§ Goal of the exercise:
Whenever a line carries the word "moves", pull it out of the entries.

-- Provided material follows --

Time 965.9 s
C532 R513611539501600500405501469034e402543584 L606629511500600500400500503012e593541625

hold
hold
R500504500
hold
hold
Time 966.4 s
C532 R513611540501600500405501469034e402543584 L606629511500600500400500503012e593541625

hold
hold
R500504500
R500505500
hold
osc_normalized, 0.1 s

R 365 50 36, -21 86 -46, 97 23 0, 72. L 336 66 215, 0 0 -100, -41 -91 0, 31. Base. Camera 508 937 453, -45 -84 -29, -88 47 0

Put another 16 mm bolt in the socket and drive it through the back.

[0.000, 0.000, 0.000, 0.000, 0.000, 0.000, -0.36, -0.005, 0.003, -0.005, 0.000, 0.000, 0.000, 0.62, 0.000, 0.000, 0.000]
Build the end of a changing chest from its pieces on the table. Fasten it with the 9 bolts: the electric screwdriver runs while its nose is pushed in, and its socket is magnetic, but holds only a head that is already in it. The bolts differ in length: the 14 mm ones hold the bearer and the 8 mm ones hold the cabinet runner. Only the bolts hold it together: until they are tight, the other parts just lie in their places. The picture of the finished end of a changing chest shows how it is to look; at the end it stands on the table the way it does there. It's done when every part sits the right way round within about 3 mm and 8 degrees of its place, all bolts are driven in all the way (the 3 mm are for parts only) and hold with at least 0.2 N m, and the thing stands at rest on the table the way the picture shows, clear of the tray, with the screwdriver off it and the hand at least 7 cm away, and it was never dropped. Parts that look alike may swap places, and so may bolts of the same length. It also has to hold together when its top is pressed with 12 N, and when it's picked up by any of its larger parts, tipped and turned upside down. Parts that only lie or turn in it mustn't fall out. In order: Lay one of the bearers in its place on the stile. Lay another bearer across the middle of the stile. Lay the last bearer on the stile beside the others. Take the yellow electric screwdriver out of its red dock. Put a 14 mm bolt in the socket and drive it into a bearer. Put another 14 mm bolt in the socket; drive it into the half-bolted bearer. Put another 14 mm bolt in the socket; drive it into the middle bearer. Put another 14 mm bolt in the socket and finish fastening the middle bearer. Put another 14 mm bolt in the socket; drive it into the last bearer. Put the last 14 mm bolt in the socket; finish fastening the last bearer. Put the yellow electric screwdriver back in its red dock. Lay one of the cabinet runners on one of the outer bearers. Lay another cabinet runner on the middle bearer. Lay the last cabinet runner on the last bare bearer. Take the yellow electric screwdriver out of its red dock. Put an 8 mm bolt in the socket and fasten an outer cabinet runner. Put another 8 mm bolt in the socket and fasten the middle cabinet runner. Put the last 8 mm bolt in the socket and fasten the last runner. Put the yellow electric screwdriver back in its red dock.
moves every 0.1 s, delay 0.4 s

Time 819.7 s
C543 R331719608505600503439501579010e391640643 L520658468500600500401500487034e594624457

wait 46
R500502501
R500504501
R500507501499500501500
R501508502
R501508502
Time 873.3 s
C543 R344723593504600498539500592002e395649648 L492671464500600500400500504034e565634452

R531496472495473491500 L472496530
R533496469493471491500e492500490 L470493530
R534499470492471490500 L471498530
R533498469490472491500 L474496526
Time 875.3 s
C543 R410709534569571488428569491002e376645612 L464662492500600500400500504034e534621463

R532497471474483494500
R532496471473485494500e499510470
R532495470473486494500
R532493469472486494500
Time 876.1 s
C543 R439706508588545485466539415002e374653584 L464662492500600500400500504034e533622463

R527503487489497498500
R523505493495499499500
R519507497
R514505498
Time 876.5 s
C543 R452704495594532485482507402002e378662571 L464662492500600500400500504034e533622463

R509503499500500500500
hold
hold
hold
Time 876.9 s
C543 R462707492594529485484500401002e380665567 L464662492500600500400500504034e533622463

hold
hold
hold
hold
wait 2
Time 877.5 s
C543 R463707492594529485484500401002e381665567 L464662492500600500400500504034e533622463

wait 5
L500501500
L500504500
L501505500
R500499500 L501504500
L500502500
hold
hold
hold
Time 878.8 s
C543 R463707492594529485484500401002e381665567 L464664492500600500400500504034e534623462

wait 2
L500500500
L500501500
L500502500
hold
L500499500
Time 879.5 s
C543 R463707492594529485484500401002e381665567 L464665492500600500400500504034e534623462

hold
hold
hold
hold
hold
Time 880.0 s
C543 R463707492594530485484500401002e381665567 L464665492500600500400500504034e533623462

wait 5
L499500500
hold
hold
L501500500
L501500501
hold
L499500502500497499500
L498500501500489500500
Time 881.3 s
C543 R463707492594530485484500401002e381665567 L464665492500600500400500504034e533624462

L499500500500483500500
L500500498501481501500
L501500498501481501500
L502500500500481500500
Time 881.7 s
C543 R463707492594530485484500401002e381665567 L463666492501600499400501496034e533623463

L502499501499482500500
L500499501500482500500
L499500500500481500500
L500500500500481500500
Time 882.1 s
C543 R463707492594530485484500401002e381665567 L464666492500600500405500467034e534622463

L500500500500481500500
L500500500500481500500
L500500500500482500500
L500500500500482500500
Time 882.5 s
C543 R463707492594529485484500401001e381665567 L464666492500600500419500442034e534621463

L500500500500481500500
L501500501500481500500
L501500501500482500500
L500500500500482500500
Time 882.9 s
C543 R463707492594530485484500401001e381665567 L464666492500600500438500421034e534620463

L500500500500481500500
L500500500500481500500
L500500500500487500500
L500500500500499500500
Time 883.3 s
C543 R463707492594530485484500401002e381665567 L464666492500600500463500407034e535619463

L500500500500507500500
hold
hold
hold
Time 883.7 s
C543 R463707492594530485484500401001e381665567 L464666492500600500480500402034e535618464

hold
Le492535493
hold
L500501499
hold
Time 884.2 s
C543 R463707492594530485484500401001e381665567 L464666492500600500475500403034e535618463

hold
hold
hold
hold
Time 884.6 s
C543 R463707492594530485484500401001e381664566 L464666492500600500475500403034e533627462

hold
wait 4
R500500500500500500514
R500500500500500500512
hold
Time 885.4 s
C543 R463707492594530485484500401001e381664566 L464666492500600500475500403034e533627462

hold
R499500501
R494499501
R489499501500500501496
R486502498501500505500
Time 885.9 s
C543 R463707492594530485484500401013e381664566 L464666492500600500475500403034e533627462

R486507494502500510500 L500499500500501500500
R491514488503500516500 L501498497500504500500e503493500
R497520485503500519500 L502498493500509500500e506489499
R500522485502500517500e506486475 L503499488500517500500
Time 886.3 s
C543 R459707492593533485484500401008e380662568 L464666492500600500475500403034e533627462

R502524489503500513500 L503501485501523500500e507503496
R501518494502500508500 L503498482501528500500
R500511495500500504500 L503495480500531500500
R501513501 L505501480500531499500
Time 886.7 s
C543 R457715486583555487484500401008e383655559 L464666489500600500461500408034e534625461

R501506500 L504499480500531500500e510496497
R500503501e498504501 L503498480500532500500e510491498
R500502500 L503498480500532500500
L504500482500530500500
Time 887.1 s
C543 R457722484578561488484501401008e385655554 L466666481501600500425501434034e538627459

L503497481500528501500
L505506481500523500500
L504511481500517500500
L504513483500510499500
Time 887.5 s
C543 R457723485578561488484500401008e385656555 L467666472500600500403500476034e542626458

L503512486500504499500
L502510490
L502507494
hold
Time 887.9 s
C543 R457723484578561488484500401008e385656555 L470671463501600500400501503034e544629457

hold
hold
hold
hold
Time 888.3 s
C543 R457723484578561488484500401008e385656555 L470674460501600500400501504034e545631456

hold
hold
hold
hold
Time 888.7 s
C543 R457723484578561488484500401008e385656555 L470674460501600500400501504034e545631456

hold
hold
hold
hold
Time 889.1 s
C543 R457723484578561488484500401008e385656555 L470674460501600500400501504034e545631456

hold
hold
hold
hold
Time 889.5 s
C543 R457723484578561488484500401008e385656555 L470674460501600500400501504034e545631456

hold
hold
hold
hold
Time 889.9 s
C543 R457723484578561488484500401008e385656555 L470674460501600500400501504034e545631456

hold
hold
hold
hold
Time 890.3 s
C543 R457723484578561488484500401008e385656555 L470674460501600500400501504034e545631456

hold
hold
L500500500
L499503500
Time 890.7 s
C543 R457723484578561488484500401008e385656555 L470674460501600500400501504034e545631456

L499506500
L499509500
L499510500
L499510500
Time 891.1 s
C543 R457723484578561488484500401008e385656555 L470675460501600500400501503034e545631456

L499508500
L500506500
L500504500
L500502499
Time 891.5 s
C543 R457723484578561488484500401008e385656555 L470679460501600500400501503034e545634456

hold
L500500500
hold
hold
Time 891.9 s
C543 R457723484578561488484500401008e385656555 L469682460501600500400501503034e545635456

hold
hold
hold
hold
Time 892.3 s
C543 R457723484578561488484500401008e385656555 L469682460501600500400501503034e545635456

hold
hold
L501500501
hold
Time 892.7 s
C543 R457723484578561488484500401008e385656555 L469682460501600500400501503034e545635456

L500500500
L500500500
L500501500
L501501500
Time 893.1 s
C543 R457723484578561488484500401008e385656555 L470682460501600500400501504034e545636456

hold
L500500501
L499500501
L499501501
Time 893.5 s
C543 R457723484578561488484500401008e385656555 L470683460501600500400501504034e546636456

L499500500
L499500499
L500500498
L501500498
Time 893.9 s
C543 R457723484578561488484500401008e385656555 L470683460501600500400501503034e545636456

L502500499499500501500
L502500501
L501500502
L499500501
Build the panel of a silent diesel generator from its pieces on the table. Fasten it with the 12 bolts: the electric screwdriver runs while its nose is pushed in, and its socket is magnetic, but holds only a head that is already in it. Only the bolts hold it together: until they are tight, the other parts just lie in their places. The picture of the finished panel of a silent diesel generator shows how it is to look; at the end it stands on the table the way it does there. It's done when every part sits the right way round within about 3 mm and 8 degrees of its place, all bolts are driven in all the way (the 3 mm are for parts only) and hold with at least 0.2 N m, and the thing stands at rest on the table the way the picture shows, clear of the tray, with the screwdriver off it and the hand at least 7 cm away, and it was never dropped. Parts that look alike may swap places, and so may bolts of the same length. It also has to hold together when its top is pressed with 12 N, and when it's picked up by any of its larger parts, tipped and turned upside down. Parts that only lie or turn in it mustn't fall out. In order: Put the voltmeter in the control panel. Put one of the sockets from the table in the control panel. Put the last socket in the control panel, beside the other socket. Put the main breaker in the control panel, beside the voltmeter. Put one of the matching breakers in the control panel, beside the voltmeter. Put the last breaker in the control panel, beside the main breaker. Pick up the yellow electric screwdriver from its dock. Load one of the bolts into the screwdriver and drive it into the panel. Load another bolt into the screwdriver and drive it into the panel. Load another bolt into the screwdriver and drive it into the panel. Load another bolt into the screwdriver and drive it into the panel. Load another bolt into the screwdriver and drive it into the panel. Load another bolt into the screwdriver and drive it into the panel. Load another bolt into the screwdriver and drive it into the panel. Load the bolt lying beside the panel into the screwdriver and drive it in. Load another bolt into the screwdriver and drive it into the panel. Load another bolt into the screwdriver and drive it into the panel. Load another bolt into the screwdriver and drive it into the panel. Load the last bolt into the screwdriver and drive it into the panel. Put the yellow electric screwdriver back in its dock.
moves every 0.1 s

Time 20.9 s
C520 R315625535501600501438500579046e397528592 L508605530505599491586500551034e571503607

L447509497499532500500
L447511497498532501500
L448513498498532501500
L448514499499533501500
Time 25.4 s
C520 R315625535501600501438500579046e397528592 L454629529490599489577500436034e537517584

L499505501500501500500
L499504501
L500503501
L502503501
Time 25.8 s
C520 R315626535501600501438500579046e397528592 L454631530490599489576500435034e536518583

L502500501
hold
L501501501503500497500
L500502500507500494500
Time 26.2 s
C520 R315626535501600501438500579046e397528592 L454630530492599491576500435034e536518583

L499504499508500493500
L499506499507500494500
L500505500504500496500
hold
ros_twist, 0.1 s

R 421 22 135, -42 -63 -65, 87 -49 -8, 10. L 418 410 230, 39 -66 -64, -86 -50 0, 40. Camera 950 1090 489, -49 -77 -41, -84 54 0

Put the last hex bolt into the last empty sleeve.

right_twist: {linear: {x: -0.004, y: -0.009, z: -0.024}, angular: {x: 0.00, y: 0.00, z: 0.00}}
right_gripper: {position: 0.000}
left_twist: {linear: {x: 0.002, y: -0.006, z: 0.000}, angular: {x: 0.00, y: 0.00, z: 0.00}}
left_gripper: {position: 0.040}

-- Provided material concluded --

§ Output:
moves every 0.1 s, delay 0.4 s
moves every 0.1 s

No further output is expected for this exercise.